I love running two models locally: qwen3.6 27B 8bit (dense) and qwen3.6 35B 4bit (MoE).
The 27B is the smarter, more reliable one - but it is slower. The 35B is faster, still very smart but below 27B, a bit less reliable. The reason is the MoE - Mixture of Experts architecture, which only activates a subset of parameters, making the model much much faster.
I run the 27B on a MacBook Pro M5 Max + 40 GPU cores + 128GB RAM (well, on this beast I can have 27B + 35B in memory at the same time with headroom for all the other stuff). But because this is a laptop, it is not possible to run local LLMs all the time - it just gets too hot and too loud.
What excites me more: I run the 35B model on a MacMini M4 with 64GB RAM. It is fast, it gets a lot of work done (e.g. it scans, extracts and classifies my emails, it watches the mailbox all the time and does work). I also use it as my private Hermes assistant ("when is the next Starship launch?", "who is playing today at the World Cup? Give me some trivia").

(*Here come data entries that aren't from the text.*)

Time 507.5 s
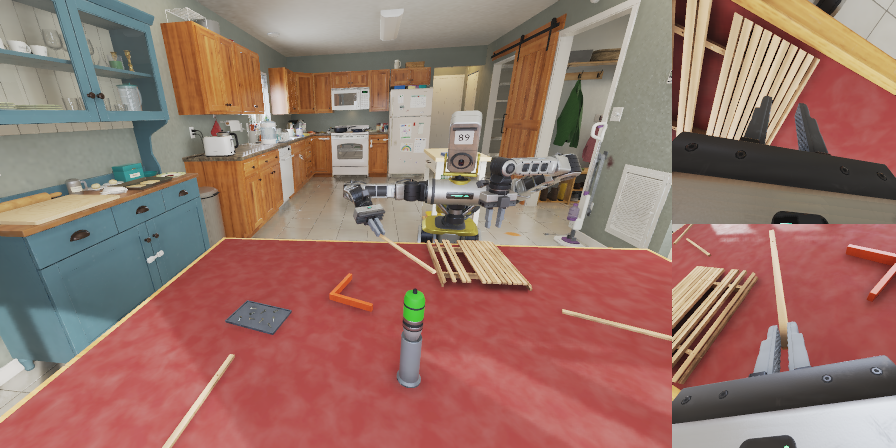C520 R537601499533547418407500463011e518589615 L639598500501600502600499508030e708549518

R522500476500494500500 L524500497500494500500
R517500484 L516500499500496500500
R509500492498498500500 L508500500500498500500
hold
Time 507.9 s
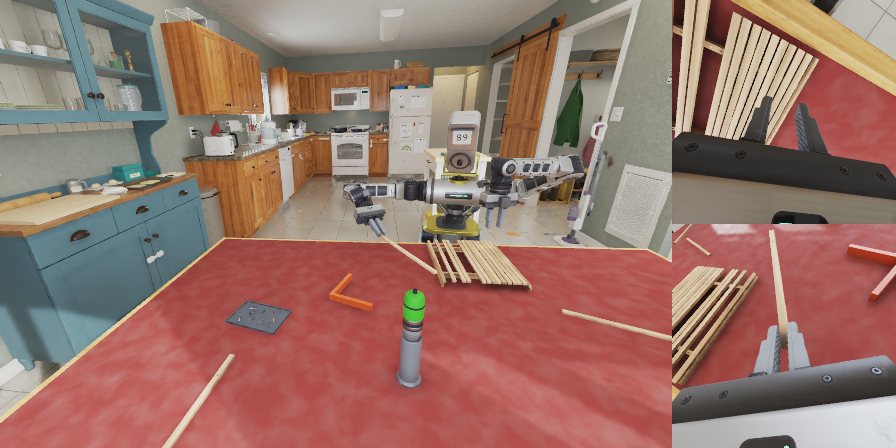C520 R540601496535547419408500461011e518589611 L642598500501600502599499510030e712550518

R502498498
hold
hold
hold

Next step I am planning is a RTX Pro 6000 Blackwell workstation I can put in my basement. I want to run qwen really fast, with multiple threads / prompts / agents at once. And MAYBE if the budget allows, a 2x RTX Pro 6000 setup in order to run DeepSeek v4 flash on it (to run research on it).
I'd love an RTX 6000 Pro, but how can you justify it when it costs 10 years worth of Claude Max?
Did you get a Brave search API key or something for that “Hermes”?